Simulation of nitrogen demand and uptake in potato using a carbon-assimilation approach

Authors: Timlin, Dennis; KOUZNETSOV, MIKHAIL - BEN-GURION U OF NEGEV, IS; Fleisher, David; KIM, SOO-HYUNG - UNIV OF WASHINGTON; Reddy, Vangimalla

Submitted to: Book Chapter
Publication Type: Book / Chapter
Publication Acceptance Date: 4/5/2008
Publication Date: 8/1/2008
Citation: Timlin, D.J., Kouznetsov, M., Fleisher, D.H., Kim, S., Reddy, V. 2008. Simulation of nitrogen demand and uptake in potato using a carbon-assimilation approach. In: Ma, L., Ahuja, L.R., and Bruulsema T., editors. Quantifying Understanding Plant Nitrogen Uptake for Systems Modeling. Boca Raton, FL: CRC Press. p. 219-243.
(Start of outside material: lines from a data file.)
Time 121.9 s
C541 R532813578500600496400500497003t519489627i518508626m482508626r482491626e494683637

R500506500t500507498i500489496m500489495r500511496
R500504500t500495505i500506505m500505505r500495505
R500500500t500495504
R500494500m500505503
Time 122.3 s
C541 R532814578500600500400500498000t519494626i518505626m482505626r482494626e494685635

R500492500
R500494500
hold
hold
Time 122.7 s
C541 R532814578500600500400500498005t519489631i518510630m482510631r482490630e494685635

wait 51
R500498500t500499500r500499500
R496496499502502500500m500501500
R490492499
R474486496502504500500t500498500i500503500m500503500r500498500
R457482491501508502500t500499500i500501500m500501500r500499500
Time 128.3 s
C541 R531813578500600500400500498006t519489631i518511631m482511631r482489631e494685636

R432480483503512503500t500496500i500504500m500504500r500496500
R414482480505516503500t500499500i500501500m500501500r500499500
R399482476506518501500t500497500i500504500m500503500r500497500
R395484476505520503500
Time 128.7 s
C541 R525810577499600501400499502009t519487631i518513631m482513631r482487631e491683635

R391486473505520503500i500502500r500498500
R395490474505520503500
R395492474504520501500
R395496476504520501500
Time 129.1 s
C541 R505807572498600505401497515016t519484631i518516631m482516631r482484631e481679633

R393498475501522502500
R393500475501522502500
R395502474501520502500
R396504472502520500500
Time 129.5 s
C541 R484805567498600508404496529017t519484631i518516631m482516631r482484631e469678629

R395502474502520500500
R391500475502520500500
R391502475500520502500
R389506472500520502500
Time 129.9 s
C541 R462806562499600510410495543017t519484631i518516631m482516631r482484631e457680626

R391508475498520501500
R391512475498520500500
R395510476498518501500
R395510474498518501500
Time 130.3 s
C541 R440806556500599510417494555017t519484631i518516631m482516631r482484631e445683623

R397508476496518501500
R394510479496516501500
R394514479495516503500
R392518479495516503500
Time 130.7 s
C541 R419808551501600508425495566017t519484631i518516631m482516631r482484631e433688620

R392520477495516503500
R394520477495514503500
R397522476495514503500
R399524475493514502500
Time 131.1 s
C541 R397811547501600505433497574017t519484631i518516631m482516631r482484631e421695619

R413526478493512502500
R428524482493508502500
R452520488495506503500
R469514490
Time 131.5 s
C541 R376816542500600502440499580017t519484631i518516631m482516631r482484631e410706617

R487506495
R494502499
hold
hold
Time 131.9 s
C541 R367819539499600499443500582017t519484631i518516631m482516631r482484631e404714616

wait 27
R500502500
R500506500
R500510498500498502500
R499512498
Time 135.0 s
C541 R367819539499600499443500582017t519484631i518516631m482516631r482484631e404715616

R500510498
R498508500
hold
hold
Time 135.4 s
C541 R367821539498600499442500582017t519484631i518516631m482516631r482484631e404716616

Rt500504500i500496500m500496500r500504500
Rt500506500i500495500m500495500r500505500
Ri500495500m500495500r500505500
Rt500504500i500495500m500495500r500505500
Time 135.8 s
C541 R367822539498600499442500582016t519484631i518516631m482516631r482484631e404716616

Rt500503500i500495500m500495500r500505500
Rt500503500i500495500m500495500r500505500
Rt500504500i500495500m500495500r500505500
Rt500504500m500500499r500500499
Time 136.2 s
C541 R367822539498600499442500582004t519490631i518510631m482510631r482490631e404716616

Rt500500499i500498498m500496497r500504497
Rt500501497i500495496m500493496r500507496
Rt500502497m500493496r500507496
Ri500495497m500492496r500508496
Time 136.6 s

Interpretive Summary: Nitrogen is an important nutrient for crops and large amounts are added to soil as an amendment. The amount of fertilizer nitrogen taken up by plants is proportional to their growth rate. If plant growth is reduced by environmental factors, excess nitrogen not taken up by the crop may become a potential pollutant in ground-water. Computer simulation models of crop growth can be useful tools to help farmers, farm managers, consultants, and agricultural researchers to match nitrogen application rates with crop need. The research results were used to develop a new approach to simulating nitrogen uptake in plants. The results of this research will result in more robust models of crop growth that can be used for assessment and management of nitrogen use by plants as related to their rate of growth and environmental conditions.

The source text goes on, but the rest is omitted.